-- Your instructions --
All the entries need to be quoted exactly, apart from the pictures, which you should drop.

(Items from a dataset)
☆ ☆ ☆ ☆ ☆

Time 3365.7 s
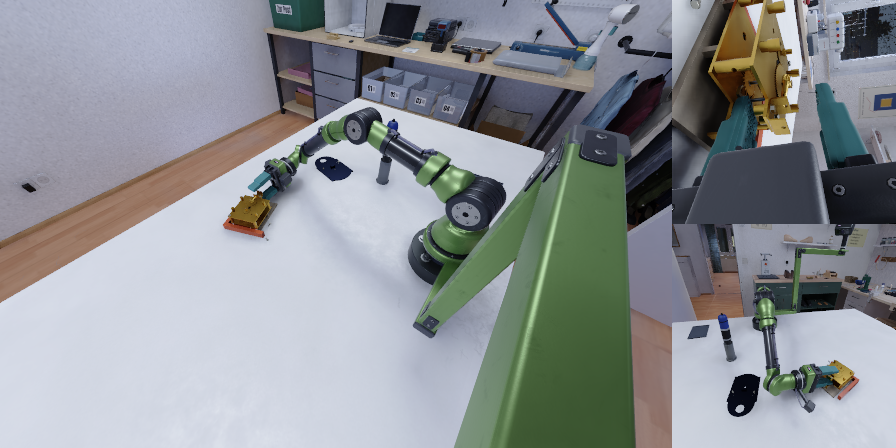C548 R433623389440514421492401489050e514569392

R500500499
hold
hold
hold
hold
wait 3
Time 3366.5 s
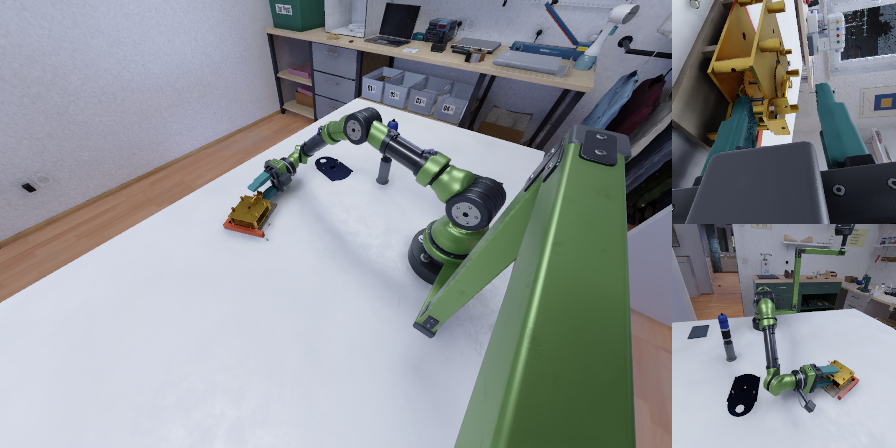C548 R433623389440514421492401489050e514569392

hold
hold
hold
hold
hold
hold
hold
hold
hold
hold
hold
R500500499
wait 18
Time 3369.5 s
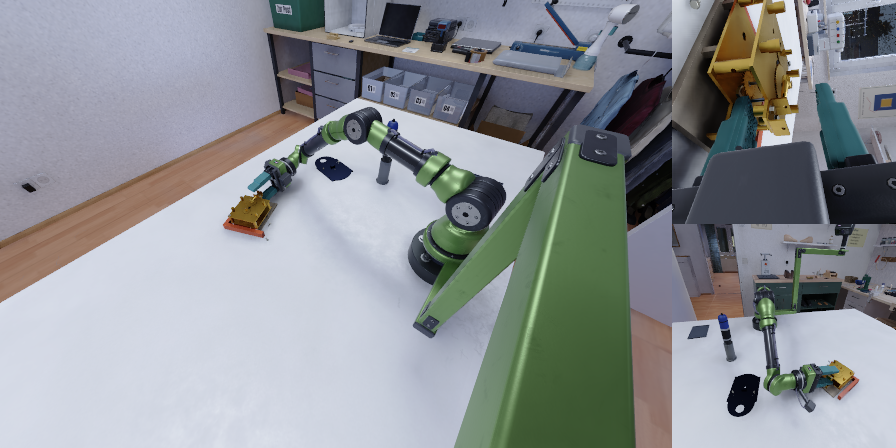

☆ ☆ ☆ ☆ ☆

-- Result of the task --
Time 3365.7 s
C548 R433623389440514421492401489050e514569392

R500500499
hold
hold
hold
hold
wait 3
Time 3366.5 s
C548 R433623389440514421492401489050e514569392

hold
hold
hold
hold
hold
hold
hold
hold
hold
hold
hold
R500500499
wait 18
Time 3369.5 s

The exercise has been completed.